MR. POTTERS’ FOURTEENTH SPEECH. 

MODERATORS, LADIES AND KIND GENTLEMEN:

There are one or two notes that I took down in Brother Yates’ first speech this evening that I did not get to while I was up before, that I wish to notice. He tells us this evening that he is very far from believing that all the heathen are rolled into hell, or else I misun­derstood him. That is what he tells us this evening— very far from believing that all heathen are lost. That is all I want to say about that at present.

Then he accused me of speaking about the gospel being shot into the people. I was talking about civili­zation being shot into them. What was it that civil­ized them? The gospel? What was the agent—the gospel or the army?—powder and lead? And I took his own words that he has repeated here several times during the discussion, that in some places, when the missionaries went there, they were expelled from the country and not allowed to preach. The account that he read concerning Madagascar seems to give the idea that there were eight years during which there was a suspension of missionary labor, until the army from England and France had come, and war occurred. Then, after that, the missionary operations went on. That seems to he the account given that I spoke of. That is all I want to say about it.

Then he says I have admitted all that he has said.

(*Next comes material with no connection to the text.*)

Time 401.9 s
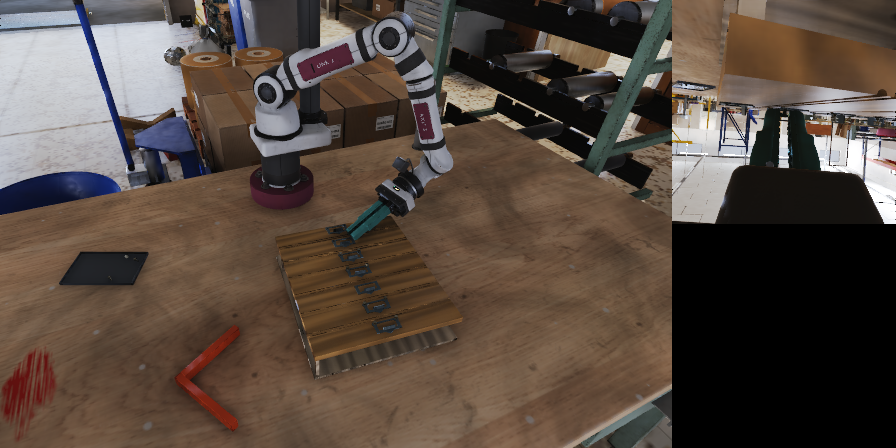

And he does not seem to notice the difference between an admission for the present, for argument’s sake, and making a final admission. I said, admit for argument’s sake—for a moment, for the present—that the Word was the original means, and that did not reach the point at issue between us. Admit that it is so, and it does not reach the point at issue between us, from the very fact that he has been challenging me to show one instance of the conversion and salvation of a soul with­out the truth, without this medium. That is what he has been challenging me to show. He comes up, however, this evening, and admits that there are such cases, and perhaps he could show them about as easily as I could. To pick out the name of the man, and tell where he lives in the world, I am not able to do; but I know from the teaching of the Cumberland Confession of Faith that there is bound to be such cases. I am not falling out with Presbyterians on that account. There are a great many things in this world that are called religion that I do not think there is any religion in, and which ought not to be called religion. I do not think every thing that is good ought to have the name of Jesus to it, and I not think that every thing that has the name of Jesus in it should be upheld.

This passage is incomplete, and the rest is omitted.